Punctuation in OET Writing: What Examiners Mark and What They Miss

Punctuation in OET writing affects Language marks and clinical clarity. This guide covers commas, semicolons, colons, and apostrophes in professional OET letters — with before/after examples from common errors.

By Dr Mariam's team 3 min read
Punctuation in OET Writing: What Examiners Mark and What They Miss

Punctuation is one of the quieter Language failures in OET writing. Candidates focus on grammar and vocabulary, and punctuation errors accumulate in the background — a missing comma here, an incorrect apostrophe there — until the pattern is consistent enough to affect the Language band. This guide covers the four punctuation marks that matter most in professional OET letters, and the clinical conventions that differ from everyday English.

For the full Language criterion, read the OET writing criteria guide.

How examiners assess punctuation

Punctuation is not assessed separately — it falls under Language, alongside grammar, vocabulary, and spelling. The marking rubric distinguishes between occasional errors and systematic errors. Systematic errors (the same type of mistake appearing several times in one letter) push the Language band down; occasional errors in an otherwise clean letter do not.

This means the priority is consistency, not perfection. One comma splice in a letter of 190 words is an occasional error. Four comma splices is a systematic error.

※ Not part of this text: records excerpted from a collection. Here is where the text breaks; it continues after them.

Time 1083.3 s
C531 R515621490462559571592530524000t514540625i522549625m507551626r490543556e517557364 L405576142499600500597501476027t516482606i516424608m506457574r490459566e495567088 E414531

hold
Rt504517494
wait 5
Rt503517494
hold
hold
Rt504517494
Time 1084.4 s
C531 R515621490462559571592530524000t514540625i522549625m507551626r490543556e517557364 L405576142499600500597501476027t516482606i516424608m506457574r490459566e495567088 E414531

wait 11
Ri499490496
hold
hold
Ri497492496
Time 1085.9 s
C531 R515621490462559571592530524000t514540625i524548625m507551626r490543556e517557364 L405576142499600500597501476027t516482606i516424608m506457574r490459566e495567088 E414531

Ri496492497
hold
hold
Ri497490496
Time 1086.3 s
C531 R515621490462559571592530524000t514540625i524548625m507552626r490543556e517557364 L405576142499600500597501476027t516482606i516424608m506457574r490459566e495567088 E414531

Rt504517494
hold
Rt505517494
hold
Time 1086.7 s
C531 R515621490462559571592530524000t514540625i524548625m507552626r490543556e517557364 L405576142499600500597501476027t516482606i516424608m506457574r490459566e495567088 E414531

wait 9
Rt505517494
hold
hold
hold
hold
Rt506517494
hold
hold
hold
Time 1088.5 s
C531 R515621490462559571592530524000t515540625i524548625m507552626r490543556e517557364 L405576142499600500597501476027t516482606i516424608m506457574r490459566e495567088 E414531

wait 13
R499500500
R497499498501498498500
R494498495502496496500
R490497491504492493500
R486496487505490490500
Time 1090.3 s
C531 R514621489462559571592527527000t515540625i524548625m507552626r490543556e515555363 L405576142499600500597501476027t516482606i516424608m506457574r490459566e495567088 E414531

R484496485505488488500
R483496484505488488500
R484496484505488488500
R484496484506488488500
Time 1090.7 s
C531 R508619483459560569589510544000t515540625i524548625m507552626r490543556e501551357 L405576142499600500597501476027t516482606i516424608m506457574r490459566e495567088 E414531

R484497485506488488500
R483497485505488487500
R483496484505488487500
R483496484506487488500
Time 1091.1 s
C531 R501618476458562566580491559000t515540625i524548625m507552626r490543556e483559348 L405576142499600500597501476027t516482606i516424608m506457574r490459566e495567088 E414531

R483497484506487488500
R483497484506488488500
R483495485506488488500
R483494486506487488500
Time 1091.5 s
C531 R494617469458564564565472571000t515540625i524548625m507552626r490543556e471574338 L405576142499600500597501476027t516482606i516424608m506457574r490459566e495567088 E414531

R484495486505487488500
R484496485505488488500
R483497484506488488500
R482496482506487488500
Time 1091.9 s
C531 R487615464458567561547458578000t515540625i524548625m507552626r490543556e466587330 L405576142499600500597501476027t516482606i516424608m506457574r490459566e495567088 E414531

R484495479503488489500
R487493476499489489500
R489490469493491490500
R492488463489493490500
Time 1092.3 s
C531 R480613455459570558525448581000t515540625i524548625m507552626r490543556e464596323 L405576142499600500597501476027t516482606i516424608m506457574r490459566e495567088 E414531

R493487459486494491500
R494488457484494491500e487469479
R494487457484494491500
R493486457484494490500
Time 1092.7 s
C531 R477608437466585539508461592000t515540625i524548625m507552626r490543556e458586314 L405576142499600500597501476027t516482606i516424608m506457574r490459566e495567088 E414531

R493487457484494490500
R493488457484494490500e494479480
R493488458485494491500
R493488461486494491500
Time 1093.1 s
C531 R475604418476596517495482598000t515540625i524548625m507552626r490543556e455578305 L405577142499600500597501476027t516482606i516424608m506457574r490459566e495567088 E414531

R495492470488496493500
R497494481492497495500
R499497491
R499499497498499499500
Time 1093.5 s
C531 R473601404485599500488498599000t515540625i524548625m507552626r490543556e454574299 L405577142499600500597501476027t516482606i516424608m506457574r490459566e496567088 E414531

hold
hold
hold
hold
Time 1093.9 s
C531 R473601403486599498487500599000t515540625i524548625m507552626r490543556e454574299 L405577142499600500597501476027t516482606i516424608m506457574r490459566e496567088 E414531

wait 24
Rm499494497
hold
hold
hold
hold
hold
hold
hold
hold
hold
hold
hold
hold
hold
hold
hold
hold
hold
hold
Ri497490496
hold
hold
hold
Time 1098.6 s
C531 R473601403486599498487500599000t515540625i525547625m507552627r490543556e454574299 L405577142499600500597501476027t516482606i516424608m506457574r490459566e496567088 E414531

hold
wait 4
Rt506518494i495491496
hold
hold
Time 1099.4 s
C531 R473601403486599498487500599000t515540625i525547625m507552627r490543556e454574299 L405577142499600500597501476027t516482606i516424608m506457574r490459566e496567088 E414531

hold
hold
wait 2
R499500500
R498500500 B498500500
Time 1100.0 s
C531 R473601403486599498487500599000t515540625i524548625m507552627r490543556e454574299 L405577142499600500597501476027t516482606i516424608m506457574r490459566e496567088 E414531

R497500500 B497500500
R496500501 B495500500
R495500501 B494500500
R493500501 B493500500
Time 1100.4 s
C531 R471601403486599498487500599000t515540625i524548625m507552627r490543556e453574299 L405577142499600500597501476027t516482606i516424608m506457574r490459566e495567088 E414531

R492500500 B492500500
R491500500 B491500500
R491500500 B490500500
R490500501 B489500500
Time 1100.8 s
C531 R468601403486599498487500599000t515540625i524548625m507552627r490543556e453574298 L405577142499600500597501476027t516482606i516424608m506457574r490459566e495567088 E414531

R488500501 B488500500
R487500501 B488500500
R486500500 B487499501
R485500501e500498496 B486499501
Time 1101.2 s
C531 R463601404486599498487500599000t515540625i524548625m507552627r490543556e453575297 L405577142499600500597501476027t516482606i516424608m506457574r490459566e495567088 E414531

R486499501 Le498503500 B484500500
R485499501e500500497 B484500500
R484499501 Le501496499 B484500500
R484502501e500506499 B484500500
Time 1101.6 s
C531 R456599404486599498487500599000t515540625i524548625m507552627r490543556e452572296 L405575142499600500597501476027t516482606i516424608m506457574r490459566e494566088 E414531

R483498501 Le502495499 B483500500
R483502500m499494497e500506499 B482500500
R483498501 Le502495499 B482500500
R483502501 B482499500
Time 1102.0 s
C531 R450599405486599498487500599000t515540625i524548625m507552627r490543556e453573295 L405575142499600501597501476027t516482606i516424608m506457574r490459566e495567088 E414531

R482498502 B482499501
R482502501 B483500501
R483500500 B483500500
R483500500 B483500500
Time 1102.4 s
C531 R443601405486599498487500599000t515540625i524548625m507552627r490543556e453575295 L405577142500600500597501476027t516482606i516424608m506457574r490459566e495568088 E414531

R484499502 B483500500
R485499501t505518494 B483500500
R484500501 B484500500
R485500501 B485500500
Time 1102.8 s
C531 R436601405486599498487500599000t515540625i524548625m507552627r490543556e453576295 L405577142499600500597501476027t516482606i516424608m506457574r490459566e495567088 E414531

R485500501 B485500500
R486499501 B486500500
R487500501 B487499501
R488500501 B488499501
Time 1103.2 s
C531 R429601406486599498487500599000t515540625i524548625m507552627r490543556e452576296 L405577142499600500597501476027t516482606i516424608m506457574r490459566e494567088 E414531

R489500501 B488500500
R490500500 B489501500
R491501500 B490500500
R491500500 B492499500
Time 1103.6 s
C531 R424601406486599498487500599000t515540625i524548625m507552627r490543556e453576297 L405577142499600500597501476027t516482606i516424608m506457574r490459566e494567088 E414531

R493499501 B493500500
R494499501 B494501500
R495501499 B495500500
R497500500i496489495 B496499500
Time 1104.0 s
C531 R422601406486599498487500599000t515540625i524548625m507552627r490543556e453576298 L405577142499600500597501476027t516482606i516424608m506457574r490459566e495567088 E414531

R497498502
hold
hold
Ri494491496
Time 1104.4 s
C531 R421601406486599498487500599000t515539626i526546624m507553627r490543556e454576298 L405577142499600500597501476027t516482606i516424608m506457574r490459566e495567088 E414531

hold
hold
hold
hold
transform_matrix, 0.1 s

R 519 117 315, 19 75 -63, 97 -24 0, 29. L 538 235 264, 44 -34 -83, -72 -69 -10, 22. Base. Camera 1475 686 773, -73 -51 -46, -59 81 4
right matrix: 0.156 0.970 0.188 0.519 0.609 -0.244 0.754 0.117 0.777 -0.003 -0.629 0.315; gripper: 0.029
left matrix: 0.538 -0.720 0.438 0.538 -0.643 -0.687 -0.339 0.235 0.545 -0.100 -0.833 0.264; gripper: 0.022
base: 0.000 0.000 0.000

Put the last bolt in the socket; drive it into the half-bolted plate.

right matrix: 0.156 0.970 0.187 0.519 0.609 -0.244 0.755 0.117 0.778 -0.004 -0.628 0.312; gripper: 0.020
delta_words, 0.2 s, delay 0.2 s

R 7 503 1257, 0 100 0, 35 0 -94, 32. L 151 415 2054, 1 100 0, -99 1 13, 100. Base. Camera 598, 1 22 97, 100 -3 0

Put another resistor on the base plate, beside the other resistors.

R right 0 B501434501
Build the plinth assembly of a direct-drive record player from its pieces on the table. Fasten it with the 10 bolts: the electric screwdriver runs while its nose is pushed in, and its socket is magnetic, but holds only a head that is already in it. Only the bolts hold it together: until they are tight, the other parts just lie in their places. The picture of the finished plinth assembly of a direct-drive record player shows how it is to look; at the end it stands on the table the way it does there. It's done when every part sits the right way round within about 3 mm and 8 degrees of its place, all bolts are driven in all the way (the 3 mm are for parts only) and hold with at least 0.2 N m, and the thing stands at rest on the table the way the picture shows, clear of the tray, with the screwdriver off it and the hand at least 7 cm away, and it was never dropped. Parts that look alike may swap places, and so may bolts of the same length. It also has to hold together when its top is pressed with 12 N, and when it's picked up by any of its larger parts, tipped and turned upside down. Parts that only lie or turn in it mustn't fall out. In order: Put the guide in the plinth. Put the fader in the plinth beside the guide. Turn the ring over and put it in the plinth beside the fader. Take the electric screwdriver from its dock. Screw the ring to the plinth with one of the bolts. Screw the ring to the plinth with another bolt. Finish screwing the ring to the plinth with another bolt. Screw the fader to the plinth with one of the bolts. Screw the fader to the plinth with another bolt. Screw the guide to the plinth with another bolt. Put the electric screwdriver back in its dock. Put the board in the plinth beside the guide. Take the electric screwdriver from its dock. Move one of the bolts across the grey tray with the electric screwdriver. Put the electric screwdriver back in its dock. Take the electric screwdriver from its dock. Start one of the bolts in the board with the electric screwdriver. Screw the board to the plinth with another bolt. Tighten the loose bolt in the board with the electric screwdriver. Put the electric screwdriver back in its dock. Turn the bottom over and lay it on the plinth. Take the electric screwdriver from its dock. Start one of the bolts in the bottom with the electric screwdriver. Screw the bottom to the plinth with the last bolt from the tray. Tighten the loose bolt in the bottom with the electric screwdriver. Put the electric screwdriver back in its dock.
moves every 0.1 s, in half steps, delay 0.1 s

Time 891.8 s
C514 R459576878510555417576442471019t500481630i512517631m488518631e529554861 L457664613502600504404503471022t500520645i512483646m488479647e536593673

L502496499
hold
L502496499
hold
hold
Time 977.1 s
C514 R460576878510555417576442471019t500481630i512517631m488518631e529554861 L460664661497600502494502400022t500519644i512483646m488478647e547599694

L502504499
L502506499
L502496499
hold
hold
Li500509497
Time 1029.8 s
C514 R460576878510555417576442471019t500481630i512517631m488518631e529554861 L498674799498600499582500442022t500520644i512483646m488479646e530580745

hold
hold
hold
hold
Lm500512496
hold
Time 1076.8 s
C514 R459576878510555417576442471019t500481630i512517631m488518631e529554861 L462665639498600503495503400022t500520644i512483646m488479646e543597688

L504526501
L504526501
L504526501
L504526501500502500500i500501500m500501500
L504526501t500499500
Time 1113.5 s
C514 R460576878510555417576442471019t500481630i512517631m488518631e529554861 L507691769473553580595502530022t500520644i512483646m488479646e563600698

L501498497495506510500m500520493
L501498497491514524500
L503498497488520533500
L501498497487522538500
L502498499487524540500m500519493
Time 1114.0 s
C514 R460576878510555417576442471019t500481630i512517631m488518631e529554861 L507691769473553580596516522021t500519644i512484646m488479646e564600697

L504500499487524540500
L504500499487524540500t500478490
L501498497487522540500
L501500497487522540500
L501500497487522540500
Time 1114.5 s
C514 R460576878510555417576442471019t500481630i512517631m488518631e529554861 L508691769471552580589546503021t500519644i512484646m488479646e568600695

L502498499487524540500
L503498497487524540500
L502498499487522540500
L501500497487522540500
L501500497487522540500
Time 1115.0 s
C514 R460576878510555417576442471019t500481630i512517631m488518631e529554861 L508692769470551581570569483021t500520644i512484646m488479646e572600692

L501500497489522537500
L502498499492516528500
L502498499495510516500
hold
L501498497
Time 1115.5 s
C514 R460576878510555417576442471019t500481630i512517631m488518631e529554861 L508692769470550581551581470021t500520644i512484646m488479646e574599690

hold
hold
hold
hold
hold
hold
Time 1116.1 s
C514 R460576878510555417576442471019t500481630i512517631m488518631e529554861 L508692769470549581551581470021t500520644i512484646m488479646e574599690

Punctuation markRisk level in OETMost common error
CommaHighComma splice (joining two sentences with a comma instead of a full stop)
ApostropheHighIncorrect possessive (patient’s vs patients’), its/it’s confusion
ColonLowOveruse in lists — often better to write a sentence instead
SemicolonLowUsed where a full stop is cleaner — examiners often mark this as unnecessary
Full stopLowMissing at the end of a paragraph when the last sentence is long

Commas — the highest-risk punctuation mark

The comma splice

A comma splice joins two independent clauses with a comma. It is the most common punctuation error in OET letters and the one most likely to appear multiple times in the same letter.

Comma splice: The patient was reviewed in the emergency department, she was commenced on IV fluids.
Correct: The patient was reviewed in the emergency department. She was commenced on IV fluids.
Also correct: The patient was reviewed in the emergency department and commenced on IV fluids.

After introductory phrases

A comma after an introductory phrase is required in formal English and missed often in OET letters.

Missing comma: Following her recent admission Ms Ali was reviewed by the cardiology team.
Correct: Following her recent admission, Ms Ali was reviewed by the cardiology team.

Apostrophes in clinical context

Possessives

Singular noun: the patient’s blood pressure, Dr Ahmed’s referral
Plural noun ending in -s: the patients’ records, the nurses’ station
Irregular plural: the children’s ward, the women’s health clinic (apostrophe before the s when the plural does not end in s)

Its vs it’s

This error appears in OET letters when describing symptoms or medication effects: “The medication’s side effect and it’s impact on the patient.” Correct: “its impact” — no apostrophe. “It’s” only means “it is”. If you can substitute “it is” and the sentence still makes sense, use the apostrophe.

Clinical punctuation conventions

These differ from standard grammar textbook rules and are what the OET examiner — typically trained in Australian or UK clinical English — expects:

  • Abbreviations: no full stops — Mr, Dr, mL, mg, ECG, IV, BD, TDS
  • Drug names: lower-case in running text — metformin, not Metformin
  • Diagnoses: lower-case unless proper noun — hypertension, type 2 diabetes; but Parkinson’s disease, Crohn’s disease
  • Ranges: en-dash without spaces — 120–80 mmHg, not 120-80 or 120 – 80

Proofreading punctuation under time pressure

During your 4-minute proofreading routine, make one pass specifically for apostrophes and one for full stops at clause boundaries. These two cover the highest-risk marks. If time runs out before you reach semicolons and colons, the risk to your Language band is minimal — those are low-frequency errors.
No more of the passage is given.